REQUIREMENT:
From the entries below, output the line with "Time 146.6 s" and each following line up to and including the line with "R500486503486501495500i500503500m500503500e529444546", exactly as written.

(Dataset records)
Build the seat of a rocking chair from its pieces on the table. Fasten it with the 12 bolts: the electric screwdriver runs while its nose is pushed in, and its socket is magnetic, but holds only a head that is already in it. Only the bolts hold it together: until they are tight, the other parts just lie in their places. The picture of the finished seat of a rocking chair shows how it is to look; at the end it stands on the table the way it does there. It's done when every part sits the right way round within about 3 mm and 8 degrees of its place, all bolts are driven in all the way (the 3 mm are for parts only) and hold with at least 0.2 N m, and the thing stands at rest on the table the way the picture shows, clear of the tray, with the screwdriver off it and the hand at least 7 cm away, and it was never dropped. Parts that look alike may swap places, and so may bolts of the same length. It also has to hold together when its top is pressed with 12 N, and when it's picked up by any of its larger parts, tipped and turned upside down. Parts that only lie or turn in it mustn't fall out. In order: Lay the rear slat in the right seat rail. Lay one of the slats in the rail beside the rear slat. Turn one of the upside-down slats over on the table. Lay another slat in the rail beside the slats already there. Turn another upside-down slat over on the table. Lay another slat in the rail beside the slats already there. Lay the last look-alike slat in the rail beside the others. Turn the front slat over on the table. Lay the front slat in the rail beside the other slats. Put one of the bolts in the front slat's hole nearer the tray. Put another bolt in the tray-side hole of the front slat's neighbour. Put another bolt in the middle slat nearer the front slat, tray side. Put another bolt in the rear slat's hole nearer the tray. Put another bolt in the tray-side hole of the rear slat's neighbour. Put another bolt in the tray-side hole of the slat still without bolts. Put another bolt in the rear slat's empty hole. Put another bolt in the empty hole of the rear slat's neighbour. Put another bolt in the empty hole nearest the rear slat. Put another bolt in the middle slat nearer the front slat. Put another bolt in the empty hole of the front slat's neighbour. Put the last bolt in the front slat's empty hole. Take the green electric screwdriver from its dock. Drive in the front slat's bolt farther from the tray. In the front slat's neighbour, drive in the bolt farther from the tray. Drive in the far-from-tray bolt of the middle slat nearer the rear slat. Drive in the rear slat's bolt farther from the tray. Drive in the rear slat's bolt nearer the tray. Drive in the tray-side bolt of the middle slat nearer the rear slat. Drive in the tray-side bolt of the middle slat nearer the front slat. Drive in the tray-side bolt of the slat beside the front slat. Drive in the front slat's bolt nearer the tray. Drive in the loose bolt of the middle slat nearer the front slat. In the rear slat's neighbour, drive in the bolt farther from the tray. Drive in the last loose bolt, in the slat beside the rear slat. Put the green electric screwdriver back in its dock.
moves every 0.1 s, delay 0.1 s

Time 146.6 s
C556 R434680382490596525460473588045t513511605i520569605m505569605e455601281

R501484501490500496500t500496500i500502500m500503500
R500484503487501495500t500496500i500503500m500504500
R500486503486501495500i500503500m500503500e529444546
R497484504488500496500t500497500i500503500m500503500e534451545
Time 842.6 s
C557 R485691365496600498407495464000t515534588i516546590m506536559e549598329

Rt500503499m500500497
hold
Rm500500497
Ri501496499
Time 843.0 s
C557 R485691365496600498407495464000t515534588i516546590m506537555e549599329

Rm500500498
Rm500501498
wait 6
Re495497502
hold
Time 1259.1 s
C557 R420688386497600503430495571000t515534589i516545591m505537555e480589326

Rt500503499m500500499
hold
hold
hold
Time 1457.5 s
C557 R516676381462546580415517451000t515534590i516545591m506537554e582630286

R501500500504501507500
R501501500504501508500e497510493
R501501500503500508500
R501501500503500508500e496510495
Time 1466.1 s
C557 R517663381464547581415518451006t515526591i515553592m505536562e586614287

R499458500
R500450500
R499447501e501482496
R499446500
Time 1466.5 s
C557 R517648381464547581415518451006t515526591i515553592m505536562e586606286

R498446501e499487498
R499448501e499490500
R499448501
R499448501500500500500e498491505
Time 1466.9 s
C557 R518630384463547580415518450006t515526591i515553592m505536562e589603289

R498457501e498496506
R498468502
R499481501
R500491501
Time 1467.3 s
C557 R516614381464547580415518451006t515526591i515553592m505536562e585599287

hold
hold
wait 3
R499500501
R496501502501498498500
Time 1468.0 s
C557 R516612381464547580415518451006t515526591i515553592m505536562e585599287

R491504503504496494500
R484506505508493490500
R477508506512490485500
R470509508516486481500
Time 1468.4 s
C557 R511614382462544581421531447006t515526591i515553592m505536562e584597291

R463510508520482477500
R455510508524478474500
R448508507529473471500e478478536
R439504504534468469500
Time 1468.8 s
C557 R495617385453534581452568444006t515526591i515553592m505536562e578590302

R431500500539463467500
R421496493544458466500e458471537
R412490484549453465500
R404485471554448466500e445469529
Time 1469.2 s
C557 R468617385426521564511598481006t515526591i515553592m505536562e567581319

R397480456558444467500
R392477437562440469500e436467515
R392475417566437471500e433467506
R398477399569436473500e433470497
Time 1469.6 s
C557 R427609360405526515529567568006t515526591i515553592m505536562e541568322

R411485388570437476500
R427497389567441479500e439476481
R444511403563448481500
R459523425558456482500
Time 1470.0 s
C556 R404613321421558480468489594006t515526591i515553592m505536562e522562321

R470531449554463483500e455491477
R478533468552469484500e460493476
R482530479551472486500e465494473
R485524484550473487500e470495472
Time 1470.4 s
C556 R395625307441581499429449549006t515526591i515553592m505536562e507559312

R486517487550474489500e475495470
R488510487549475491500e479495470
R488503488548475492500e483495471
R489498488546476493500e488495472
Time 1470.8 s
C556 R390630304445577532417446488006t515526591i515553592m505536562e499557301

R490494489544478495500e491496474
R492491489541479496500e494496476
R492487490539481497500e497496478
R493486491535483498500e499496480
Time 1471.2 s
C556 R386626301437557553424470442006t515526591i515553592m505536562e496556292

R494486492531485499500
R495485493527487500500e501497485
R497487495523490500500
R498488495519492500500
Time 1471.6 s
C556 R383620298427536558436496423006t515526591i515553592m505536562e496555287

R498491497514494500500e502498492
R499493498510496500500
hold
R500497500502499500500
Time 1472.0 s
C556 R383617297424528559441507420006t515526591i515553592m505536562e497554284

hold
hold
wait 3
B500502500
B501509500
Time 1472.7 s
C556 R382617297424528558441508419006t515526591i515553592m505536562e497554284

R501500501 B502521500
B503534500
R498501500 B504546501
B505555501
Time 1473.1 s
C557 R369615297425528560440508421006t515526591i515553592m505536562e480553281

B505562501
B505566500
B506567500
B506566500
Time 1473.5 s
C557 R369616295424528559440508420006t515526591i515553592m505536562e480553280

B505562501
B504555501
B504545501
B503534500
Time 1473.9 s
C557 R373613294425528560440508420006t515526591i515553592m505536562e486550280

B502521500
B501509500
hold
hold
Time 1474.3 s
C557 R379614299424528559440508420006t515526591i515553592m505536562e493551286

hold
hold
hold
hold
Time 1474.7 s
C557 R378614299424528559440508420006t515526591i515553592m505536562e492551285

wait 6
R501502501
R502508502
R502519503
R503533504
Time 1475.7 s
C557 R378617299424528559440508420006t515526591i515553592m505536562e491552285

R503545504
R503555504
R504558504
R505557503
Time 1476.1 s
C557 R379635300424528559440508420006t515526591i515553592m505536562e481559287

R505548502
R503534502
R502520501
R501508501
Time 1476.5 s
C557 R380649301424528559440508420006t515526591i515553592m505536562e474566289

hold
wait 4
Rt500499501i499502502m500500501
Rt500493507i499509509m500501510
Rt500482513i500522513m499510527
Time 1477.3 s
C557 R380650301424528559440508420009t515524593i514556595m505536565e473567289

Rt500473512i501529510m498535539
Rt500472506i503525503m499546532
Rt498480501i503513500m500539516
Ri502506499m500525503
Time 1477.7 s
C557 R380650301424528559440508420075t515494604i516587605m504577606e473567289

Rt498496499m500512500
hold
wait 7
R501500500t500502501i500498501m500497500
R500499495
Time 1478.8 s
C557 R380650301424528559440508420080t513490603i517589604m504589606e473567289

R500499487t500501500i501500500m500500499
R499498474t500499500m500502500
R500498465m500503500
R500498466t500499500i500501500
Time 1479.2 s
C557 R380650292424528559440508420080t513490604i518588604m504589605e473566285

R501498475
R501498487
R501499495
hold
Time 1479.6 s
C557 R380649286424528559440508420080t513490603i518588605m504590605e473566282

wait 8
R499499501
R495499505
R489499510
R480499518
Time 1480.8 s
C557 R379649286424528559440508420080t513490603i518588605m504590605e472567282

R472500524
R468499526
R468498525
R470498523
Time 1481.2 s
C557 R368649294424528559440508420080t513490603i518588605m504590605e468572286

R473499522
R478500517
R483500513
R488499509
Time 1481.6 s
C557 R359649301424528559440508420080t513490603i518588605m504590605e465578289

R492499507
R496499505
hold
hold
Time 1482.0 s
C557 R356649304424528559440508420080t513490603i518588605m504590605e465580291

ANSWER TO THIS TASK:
Time 146.6 s
C556 R434680382490596525460473588045t513511605i520569605m505569605e455601281

R501484501490500496500t500496500i500502500m500503500
R500484503487501495500t500496500i500503500m500504500
R500486503486501495500i500503500m500503500e529444546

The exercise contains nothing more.